I think the clue {-# INCOHERENT #-}. It says "all bets are off". And indeed so it proves.

The specialiser operates under the assumption that if you need a dictionary of type C () then any value of that type will do. But not so here, by design. If you want {-# INCOHERENT #-} you may need to switch off specialisation. Your example demonstrates that very nicely, thank you.

Without {-# INCOHERENT #-} GHC will reject the defn of gen, on the grounds that it can't find a (coherent) soution for C a. You neeed to say gen :: C a => a -> String.

The specialiser operates under the assumption that if you need a dictionary of type C () then any value of that type will do.

Is this really true? I thought the specialiser was careful never to come up with evidence on its own, and instead, taking all evidence from its input and just shuffling them around. Are you saying that it is OK, or even expected, for the specialiser to be making decisions on typeclass resolution?

added specialisation label

Is this really true?

I think so. Suppose f :: Num a => [a] -> a. If it sees two calls

   f @T d1
   f @T d2

it feels free to

Specialise f for d1, making $sf :: [T] -> T
Replace both calls by $sf

Of course that is wrong if d1 :: Num T does not have the same value as d2 :: Num T

My coworker's waiting for his haskell.org account to be verified, but he sent me the following detailed derivation:

From the GHC manual, section 6.8.8.4:

A more precise specification is as follows. The willingness to be overlapped or incoherent is a property of the instance declaration itself, controlled as follows:

An instance is incoherent if: it has an INCOHERENT pragma; or if the instance has no pragma and it appears in a module compiled with IncoherentInstances.

An instance is overlappable if: it has an OVERLAPPABLE or OVERLAPS pragma; or if the instance has no pragma and it appears in a module compiled with OverlappingInstances; or if the instance is incoherent.

An instance is overlapping if: it has an OVERLAPPING or OVERLAPS pragma; or if the instance has no pragma and it appears in a module compiled with OverlappingInstances; or if the instance is incoherent.

Now suppose that, in some client module, we are searching for an instance of the target constraint (C ty1 .. tyn). The search works like this:

Find all instances I that match the target constraint; that is, the target constraint is a substitution instance of I. These instance declarations are the candidates.

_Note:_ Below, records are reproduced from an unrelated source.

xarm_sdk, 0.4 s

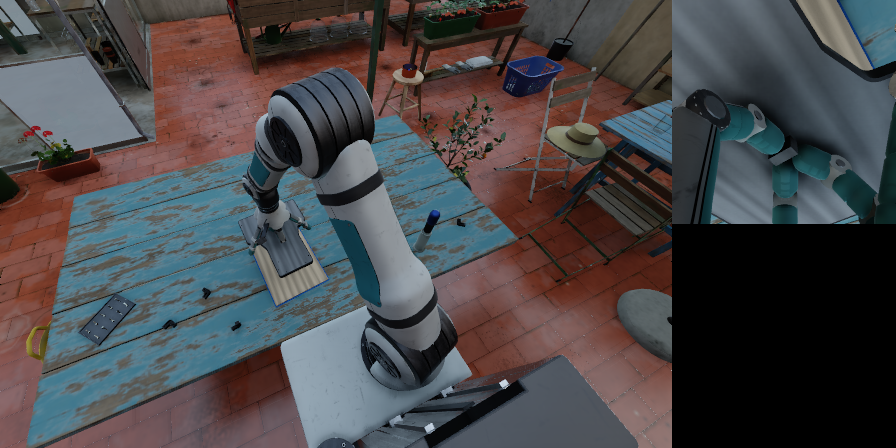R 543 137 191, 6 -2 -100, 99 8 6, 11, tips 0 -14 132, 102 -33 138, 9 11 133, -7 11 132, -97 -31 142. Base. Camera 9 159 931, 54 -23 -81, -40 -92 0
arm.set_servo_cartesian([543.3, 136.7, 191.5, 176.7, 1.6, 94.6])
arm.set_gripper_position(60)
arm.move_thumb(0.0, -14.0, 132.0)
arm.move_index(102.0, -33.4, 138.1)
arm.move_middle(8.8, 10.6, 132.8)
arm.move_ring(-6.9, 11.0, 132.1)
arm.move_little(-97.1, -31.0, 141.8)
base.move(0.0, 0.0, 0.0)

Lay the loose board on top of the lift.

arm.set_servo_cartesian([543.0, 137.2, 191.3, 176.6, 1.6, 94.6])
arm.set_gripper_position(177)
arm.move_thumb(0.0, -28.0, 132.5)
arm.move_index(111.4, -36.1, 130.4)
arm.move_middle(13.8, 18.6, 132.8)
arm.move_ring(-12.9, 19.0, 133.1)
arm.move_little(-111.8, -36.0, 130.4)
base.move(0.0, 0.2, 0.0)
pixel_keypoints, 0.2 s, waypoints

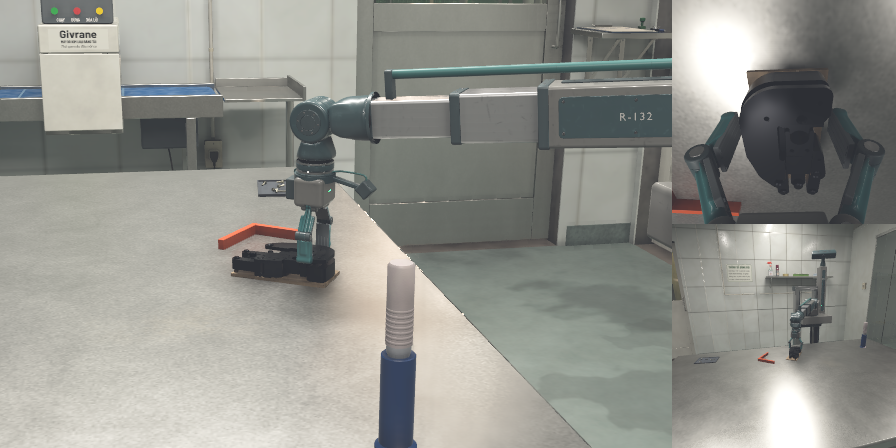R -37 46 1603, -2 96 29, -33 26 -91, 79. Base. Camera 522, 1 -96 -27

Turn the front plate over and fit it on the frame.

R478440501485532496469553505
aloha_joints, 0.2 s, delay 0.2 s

If no candidates remain, the search fails

Eliminate any candidate IX for which there is another candidate IY such that both of the following hold:

IY is strictly more specific than IX. That is, IY is a substitution instance of IX but not vice versa.

Either IX is overlappable, or IY is overlapping. (This "either/or" design, rather than a "both/and" design, allow a client to deliberately override an instance from a library, without requiring a change to the library.)

If all the remaining candidates are incoherent, the search succeeds, returning an arbitrary surviving candidate.

If more than one non-incoherent candidate remains, the search fails.

Otherwise there is exactly one non-incoherent candidate; call it the "prime candidate".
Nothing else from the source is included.